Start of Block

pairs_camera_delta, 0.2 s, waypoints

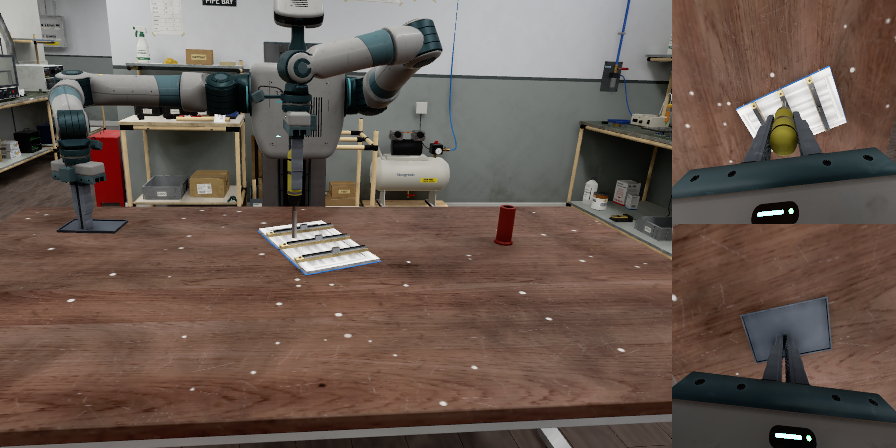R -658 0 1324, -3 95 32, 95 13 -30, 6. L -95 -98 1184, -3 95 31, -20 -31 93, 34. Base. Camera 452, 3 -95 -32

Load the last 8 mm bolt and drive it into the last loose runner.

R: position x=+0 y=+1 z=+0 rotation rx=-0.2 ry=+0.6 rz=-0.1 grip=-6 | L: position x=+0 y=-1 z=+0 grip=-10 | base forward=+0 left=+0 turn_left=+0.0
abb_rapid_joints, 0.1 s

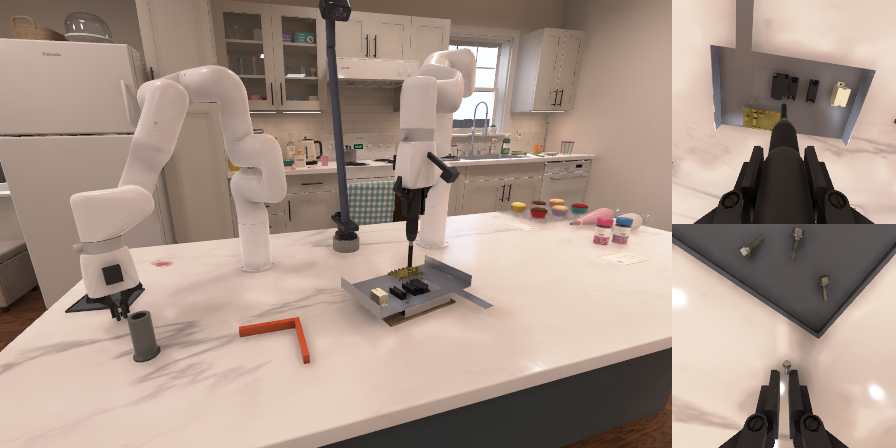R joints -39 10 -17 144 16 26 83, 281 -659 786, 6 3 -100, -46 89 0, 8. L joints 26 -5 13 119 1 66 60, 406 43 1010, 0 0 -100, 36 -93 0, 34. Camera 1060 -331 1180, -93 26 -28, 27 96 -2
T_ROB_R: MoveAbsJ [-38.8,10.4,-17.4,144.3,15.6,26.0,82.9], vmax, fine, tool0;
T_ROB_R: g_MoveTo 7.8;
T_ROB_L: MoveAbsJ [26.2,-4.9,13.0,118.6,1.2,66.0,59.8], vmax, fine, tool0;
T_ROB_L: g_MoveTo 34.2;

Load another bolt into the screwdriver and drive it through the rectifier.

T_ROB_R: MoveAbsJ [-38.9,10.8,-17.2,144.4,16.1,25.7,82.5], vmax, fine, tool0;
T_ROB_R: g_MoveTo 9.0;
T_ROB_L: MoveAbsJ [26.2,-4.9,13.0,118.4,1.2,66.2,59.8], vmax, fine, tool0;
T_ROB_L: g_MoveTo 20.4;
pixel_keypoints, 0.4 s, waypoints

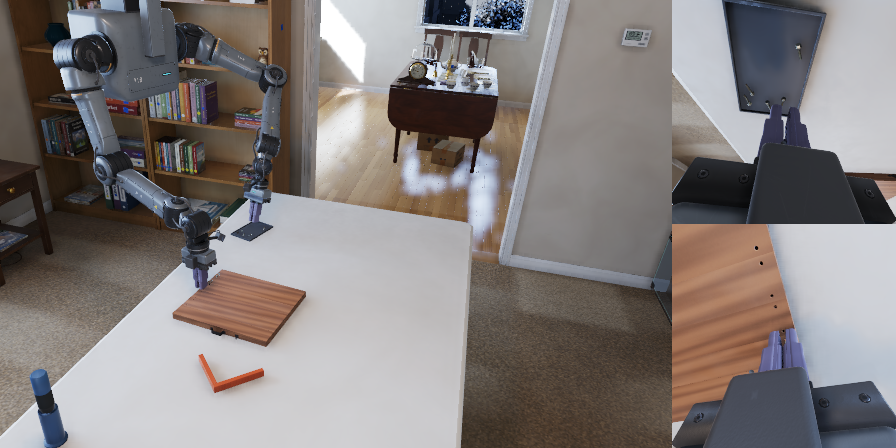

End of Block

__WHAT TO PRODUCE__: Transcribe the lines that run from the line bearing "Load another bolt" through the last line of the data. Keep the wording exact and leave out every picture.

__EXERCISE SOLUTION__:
Load another bolt into the screwdriver and drive it through the rectifier.

T_ROB_R: MoveAbsJ [-38.9,10.8,-17.2,144.4,16.1,25.7,82.5], vmax, fine, tool0;
T_ROB_R: g_MoveTo 9.0;
T_ROB_L: MoveAbsJ [26.2,-4.9,13.0,118.4,1.2,66.2,59.8], vmax, fine, tool0;
T_ROB_L: g_MoveTo 20.4;
pixel_keypoints, 0.4 s, waypoints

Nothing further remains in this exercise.